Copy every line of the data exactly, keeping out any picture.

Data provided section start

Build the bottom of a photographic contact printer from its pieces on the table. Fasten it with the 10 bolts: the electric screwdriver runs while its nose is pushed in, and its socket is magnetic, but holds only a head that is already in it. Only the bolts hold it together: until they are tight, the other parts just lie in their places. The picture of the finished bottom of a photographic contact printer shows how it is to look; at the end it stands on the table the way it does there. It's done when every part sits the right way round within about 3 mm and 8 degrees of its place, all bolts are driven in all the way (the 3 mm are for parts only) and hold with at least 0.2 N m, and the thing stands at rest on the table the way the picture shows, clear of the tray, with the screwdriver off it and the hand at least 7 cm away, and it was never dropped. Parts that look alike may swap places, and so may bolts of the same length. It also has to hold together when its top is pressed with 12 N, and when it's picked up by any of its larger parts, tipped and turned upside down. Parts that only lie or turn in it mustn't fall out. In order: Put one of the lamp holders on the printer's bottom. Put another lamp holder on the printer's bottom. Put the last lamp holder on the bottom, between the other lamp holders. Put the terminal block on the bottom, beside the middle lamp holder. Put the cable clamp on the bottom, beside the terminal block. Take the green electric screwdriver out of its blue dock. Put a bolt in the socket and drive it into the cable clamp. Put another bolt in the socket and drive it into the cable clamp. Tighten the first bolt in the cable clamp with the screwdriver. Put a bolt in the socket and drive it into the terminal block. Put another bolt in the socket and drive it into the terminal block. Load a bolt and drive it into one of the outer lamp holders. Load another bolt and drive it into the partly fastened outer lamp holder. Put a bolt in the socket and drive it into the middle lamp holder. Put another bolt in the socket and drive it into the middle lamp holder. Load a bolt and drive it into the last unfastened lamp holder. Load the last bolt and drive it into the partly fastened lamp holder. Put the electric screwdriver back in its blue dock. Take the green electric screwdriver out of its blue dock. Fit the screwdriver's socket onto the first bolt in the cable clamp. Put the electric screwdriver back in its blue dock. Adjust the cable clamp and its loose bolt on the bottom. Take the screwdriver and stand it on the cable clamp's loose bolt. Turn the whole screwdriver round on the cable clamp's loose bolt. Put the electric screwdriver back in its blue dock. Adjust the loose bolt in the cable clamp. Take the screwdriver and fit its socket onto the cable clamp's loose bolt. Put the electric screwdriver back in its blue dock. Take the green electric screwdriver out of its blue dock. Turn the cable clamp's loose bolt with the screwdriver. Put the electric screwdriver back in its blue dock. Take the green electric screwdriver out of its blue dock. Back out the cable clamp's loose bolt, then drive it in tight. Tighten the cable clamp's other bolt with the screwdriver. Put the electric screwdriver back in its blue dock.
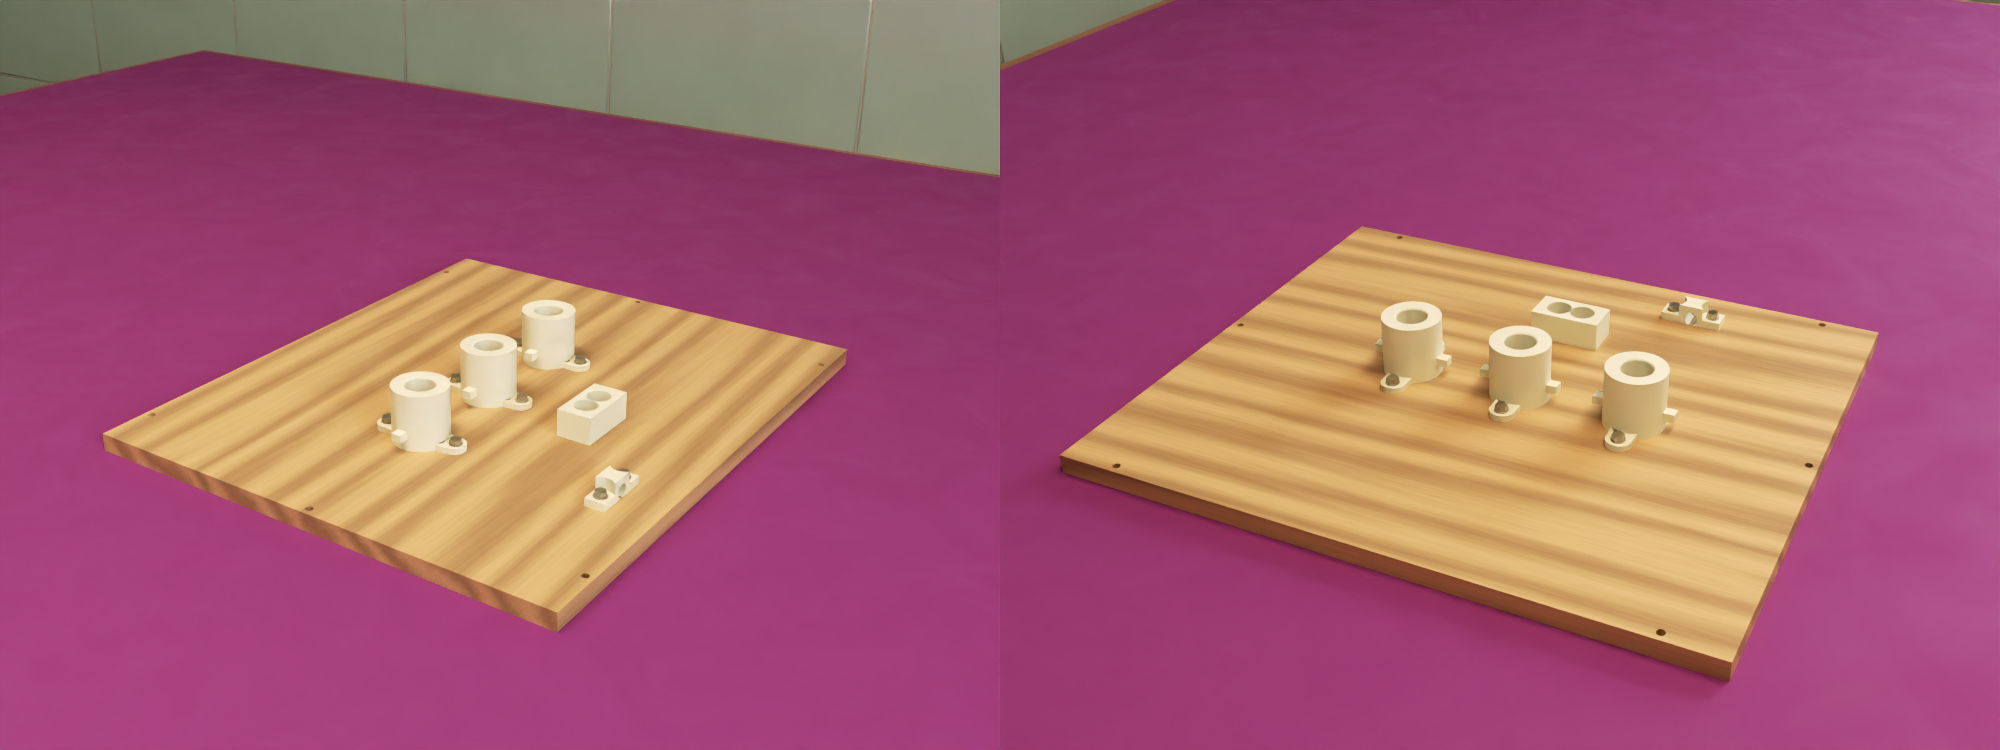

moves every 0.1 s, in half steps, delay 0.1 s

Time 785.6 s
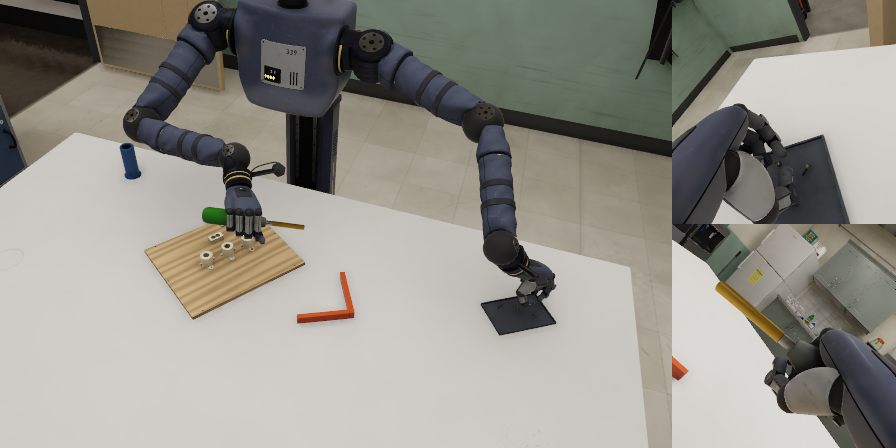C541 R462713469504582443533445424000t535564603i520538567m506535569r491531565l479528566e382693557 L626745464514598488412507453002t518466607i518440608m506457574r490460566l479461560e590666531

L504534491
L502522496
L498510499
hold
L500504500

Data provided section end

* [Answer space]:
Build the bottom of a photographic contact printer from its pieces on the table. Fasten it with the 10 bolts: the electric screwdriver runs while its nose is pushed in, and its socket is magnetic, but holds only a head that is already in it. Only the bolts hold it together: until they are tight, the other parts just lie in their places. The picture of the finished bottom of a photographic contact printer shows how it is to look; at the end it stands on the table the way it does there. It's done when every part sits the right way round within about 3 mm and 8 degrees of its place, all bolts are driven in all the way (the 3 mm are for parts only) and hold with at least 0.2 N m, and the thing stands at rest on the table the way the picture shows, clear of the tray, with the screwdriver off it and the hand at least 7 cm away, and it was never dropped. Parts that look alike may swap places, and so may bolts of the same length. It also has to hold together when its top is pressed with 12 N, and when it's picked up by any of its larger parts, tipped and turned upside down. Parts that only lie or turn in it mustn't fall out. In order: Put one of the lamp holders on the printer's bottom. Put another lamp holder on the printer's bottom. Put the last lamp holder on the bottom, between the other lamp holders. Put the terminal block on the bottom, beside the middle lamp holder. Put the cable clamp on the bottom, beside the terminal block. Take the green electric screwdriver out of its blue dock. Put a bolt in the socket and drive it into the cable clamp. Put another bolt in the socket and drive it into the cable clamp. Tighten the first bolt in the cable clamp with the screwdriver. Put a bolt in the socket and drive it into the terminal block. Put another bolt in the socket and drive it into the terminal block. Load a bolt and drive it into one of the outer lamp holders. Load another bolt and drive it into the partly fastened outer lamp holder. Put a bolt in the socket and drive it into the middle lamp holder. Put another bolt in the socket and drive it into the middle lamp holder. Load a bolt and drive it into the last unfastened lamp holder. Load the last bolt and drive it into the partly fastened lamp holder. Put the electric screwdriver back in its blue dock. Take the green electric screwdriver out of its blue dock. Fit the screwdriver's socket onto the first bolt in the cable clamp. Put the electric screwdriver back in its blue dock. Adjust the cable clamp and its loose bolt on the bottom. Take the screwdriver and stand it on the cable clamp's loose bolt. Turn the whole screwdriver round on the cable clamp's loose bolt. Put the electric screwdriver back in its blue dock. Adjust the loose bolt in the cable clamp. Take the screwdriver and fit its socket onto the cable clamp's loose bolt. Put the electric screwdriver back in its blue dock. Take the green electric screwdriver out of its blue dock. Turn the cable clamp's loose bolt with the screwdriver. Put the electric screwdriver back in its blue dock. Take the green electric screwdriver out of its blue dock. Back out the cable clamp's loose bolt, then drive it in tight. Tighten the cable clamp's other bolt with the screwdriver. Put the electric screwdriver back in its blue dock.

moves every 0.1 s, in half steps, delay 0.1 s

Time 785.6 s
C541 R462713469504582443533445424000t535564603i520538567m506535569r491531565l479528566e382693557 L626745464514598488412507453002t518466607i518440608m506457574r490460566l479461560e590666531

L504534491
L502522496
L498510499
hold
L500504500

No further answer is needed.